I told her she’d need to work harder than everyone else. I told her she’d really need to focus when she was in the pool. I told her she’d need to attend more than four practices a week which is the minimum number of practices the kids in her group are supposed to attend. And I told her she’d need to do extra work outside the pool.

As her mom, I put no pressure on her. I didn’t push her to do anything above and beyond the minimum requirements.

Sure, I want her to succeed and I want her to achieve the goals she’s set for herself.

And as her coach I do everything I can to help her when she’s in the pool.

But as her mom, I’m trying really hard to maintain perspective, to be supportive and not to push her.

I’m not gonna lie.

It’s hard. It’s a fine line to walk. It’s hard to transition from mom to coach and back to mom on a daily basis.

So we are at the end of the season.  Number 4 has her last big meet this weekend called Age Groups. It’s a four day meet that runs from Thursday through Sunday, and it’s her last chance to qualify for Zones.  She’s swimming 6 events, and she has a shot at qualifying in just about all of them.

As her coach and her mom, I’m so proud of her.

She has worked her ass off since September.

She’s gone to six practices a week.  Every Monday, Wednesday and Friday she came to the pool early with me, and while I coached another group, she ran on the track, and did circuits of strength training on her own.

I gave her ideas of what she could do and helped her come up with a plan, but I never forced her or guilted her into anything.  She did it all on her own, always pushing herself, and always with her eye on the prize: Qualifying for Zones.

I don’t think there is really anything more she could have done.

So now we just have to wait and see.

She is so excited to swim this weekend she is nearly bursting out of her own skin.

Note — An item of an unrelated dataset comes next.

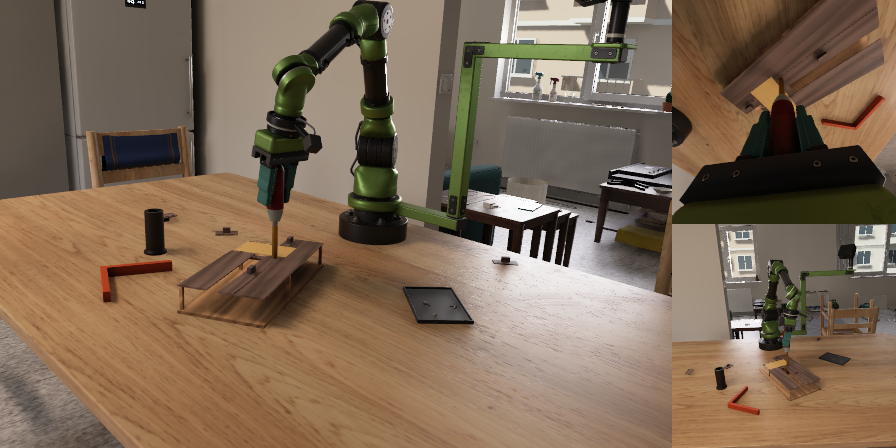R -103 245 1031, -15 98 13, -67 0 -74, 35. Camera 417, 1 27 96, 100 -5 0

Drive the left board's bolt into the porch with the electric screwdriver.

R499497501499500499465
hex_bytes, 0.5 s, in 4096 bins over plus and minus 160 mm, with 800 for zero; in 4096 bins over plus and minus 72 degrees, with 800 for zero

She’s nervous. But she’s also confident.

She says to me, Mom, I just keep envisioning myself going to Zones. I’m not doubting myself. I just know I’m going to do it.

Me?

I’m totally freaking out.

As her mom, I want to see her succeed so badly, because nobody has worked harder than she has. And because of course no parent wants to see their kid work so hard to achieve something and ultimately fail.

As her coach, I feel the same way. Nobody has worked harder than her in or out of the pool, and it was all internally motivated.

I’m so inspired by her.

But as her coach, I am also so nervous.

Because although I know I’ve done everything I can to help her, if she doesn’t qualify for this meet, I will have failed her.

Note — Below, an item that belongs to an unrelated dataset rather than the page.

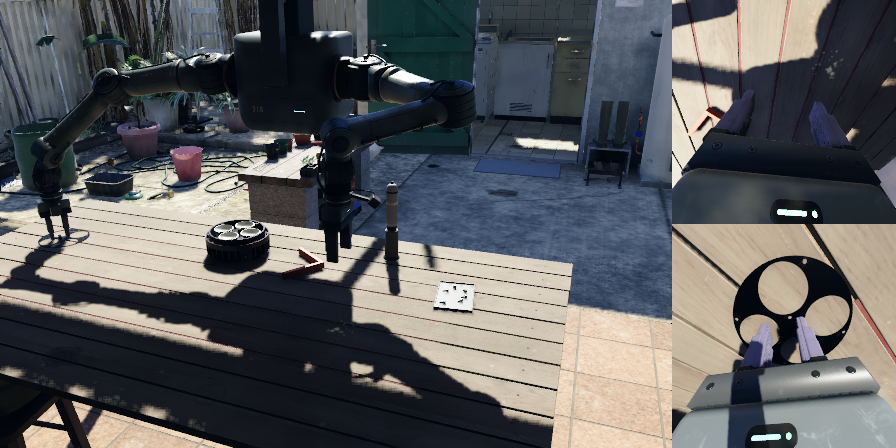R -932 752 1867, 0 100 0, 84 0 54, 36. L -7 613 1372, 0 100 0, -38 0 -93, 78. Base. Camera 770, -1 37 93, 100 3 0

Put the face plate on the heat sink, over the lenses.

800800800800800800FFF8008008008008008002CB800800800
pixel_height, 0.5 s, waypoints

And then I will have failed her as a mom, too.

I know.

I haven’t really failed her.

And I know I shouldn’t even be thinking this way.

But I am.

One of the perks of parenthood.

I waiver from being completely confident that I’ve done exactly what she needs in order to achieve her goals to being scared shitless that I’ve fucked something up.

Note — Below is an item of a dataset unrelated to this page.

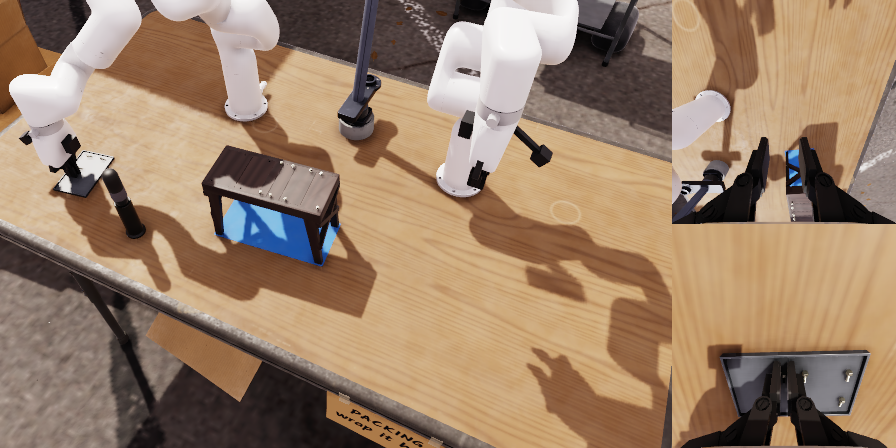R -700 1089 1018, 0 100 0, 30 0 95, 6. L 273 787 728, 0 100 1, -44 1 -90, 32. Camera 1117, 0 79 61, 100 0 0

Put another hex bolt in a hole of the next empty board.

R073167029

And I know that’s silly. I know I shouldn’t even put those crazy nervous thoughts out there into the universe.

But they are for sure running through my head pretty much 24/7. I am in complete freak out mode.

Any other parent in this position, although I would hope they wouldn’t, could point the finger at the coach if their kid fails.

But I have to point it at myself.

There isn’t a whole lot to be done now.

The piper has been paid. The money is in the bank. It’s up to her now.

As her mom I really want to see her happy. But I’m trying to keep my wits about me and keep things in perspective.

She’s only ten. It’s not like it’s Olympic Trials or anything.

But it’s a really big deal for Number 4. It’s the first big dream she’s really had.

And as her coach?

Well, no coach wants their athletes to fail.

And as her coach, I really, really, REALLY want to be the one to help her make her dreams come true.